Sam Havrilak

No. 17, 80
- Positions: Defensive back, running back, wide receiver

Personal information
- Born: December 13, 1947 (age 78) Monessen, Pennsylvania, U.S.
- Listed height: 6 ft 2 in (1.88 m)
- Listed weight: 195 lb (88 kg)

Career information
- High school: Monessen
- College: Bucknell
- NFL draft: 1969 (8th round, 207th overall pick)

Career history
- Baltimore Colts (1969–1973); New Orleans Saints (1974);

Awards and highlights
- Super Bowl champion (V);

Career NFL statistics
- Rushing attempts: 73
- Rushing yards: 289
- Receptions: 51
- Receiving yards: 761
- Touchdowns: 7
- Games played: 75
- Stats at Pro Football Reference

= Sam Havrilak =

American football player (born 1947)

Samuel Charles Havrilak (born December 13, 1947) is an American former professional football player who was a running back in the National Football League (NFL) from 1969 to 1974. He played college football for the Bucknell Bison. Havrilak earned a Super Bowl ring with the Baltimore Colts in January 1971 at Super Bowl V. He was the first player in Super Bowl history to complete a pass, catch a pass, and rush for a positive gain.

==College career==
After attending Monessen High School near Pittsburgh, Havrilak played college football at Bucknell University, where he was named to the All-Pennsylvania Team and MVP of the Middle Atlantic Conference as a senior.
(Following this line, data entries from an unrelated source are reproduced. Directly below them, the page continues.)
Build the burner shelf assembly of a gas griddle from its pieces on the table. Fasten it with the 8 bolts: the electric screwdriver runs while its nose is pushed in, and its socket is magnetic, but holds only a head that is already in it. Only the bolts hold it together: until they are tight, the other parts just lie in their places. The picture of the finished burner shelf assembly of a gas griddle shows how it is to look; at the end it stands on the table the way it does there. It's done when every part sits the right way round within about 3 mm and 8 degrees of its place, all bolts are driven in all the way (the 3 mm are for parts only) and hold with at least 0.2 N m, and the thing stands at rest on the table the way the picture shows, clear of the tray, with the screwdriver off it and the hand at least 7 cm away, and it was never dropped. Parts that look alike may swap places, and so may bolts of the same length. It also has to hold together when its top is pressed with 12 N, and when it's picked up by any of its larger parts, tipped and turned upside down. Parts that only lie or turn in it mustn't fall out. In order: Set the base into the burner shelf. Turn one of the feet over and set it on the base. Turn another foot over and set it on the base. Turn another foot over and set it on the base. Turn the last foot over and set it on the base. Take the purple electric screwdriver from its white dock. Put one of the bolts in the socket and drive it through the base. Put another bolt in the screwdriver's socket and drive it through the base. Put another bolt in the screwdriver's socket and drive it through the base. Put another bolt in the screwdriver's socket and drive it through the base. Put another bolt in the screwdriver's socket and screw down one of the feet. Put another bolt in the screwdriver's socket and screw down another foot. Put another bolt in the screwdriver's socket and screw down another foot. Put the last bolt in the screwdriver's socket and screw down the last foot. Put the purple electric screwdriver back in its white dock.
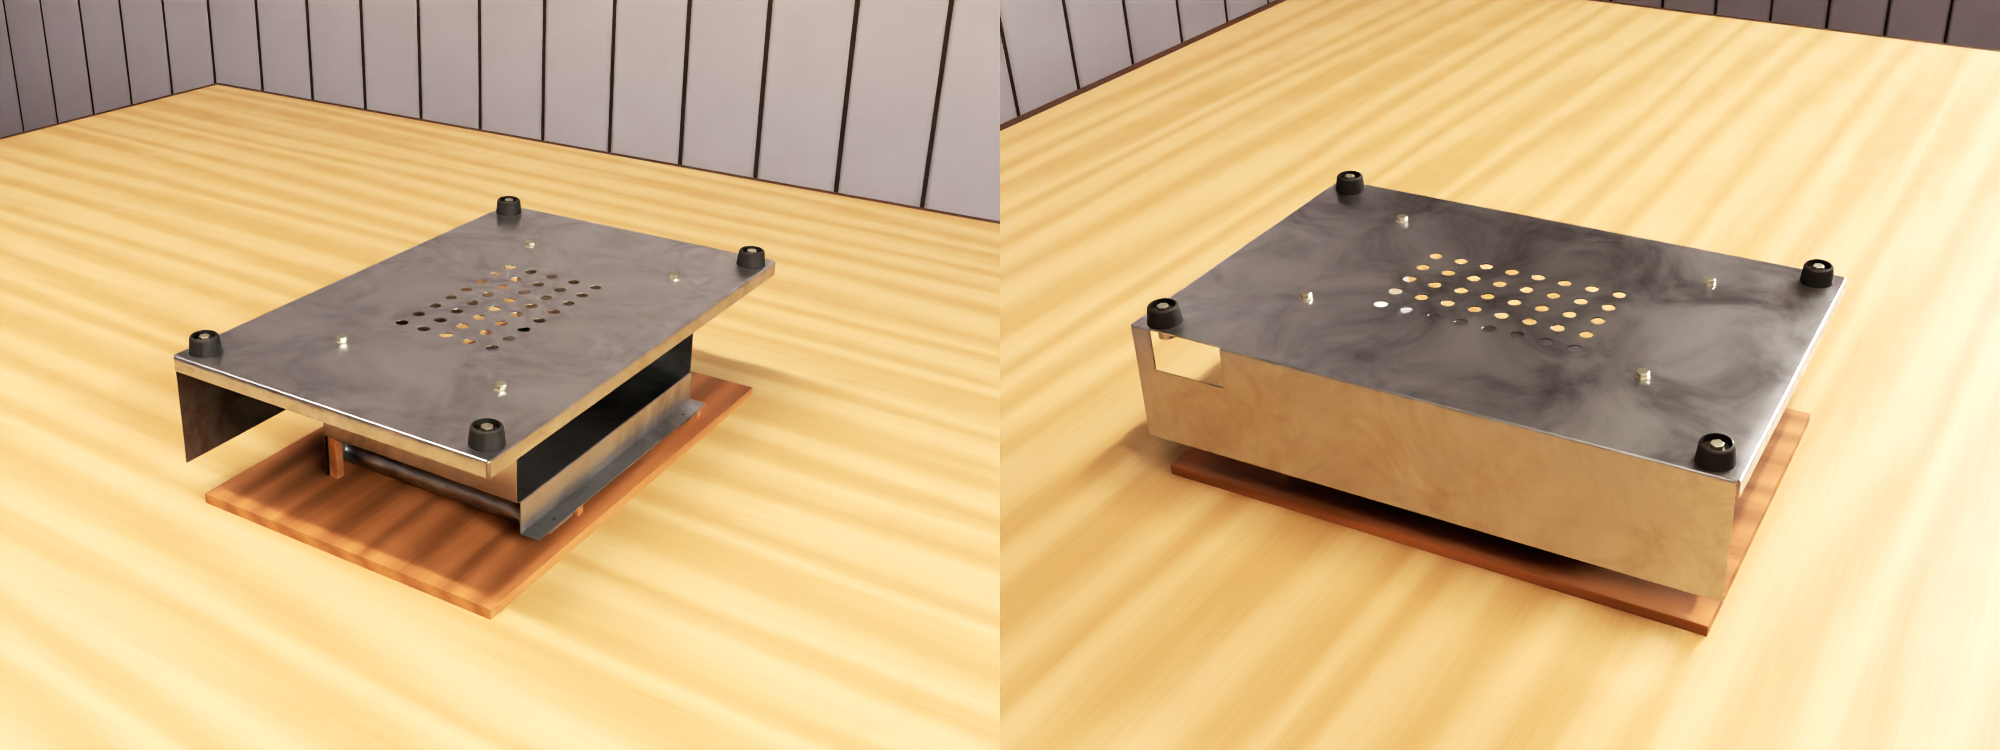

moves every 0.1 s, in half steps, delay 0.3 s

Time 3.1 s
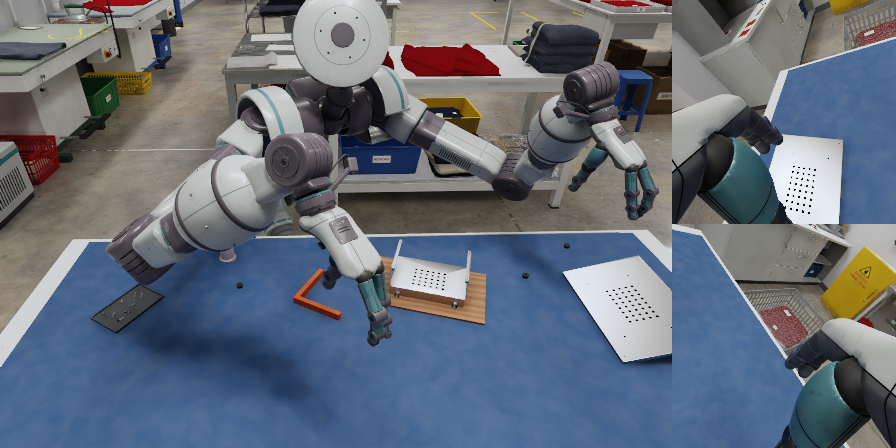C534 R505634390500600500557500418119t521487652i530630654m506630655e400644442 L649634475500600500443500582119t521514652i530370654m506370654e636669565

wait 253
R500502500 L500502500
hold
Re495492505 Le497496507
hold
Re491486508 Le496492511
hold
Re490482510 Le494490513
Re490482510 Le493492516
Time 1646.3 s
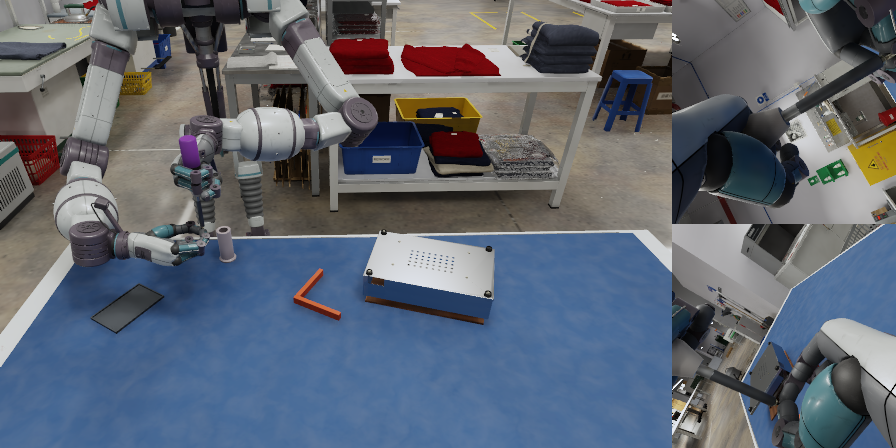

He was also a member of the Sigma Chi fraternity. Havrilak holds the Bucknell University record for total offense with 397 yards against Colgate in 1968. He was elected to the Bucknell Hall of Fame, Class of 1981.

==Professional career==
His professional career was spent with both the Baltimore Colts, where he was selected 207th overall in the eighth round of the 1969 NFL Draft and played for five years. He was traded to the New Orleans Saints in 1974, where he finished his career.

Sam Havrilak was inducted into the Pennsylvania State Sports Hall of Fame in November 2012.

==Personal life==
Havrilak was a dentist who practiced in Baltimore County, Maryland. Sam and his wife Terry have one son, Michael and one granddaughter Ana Sofía. Sam is uncle to former Maryland State Delegate Eric Bromwell.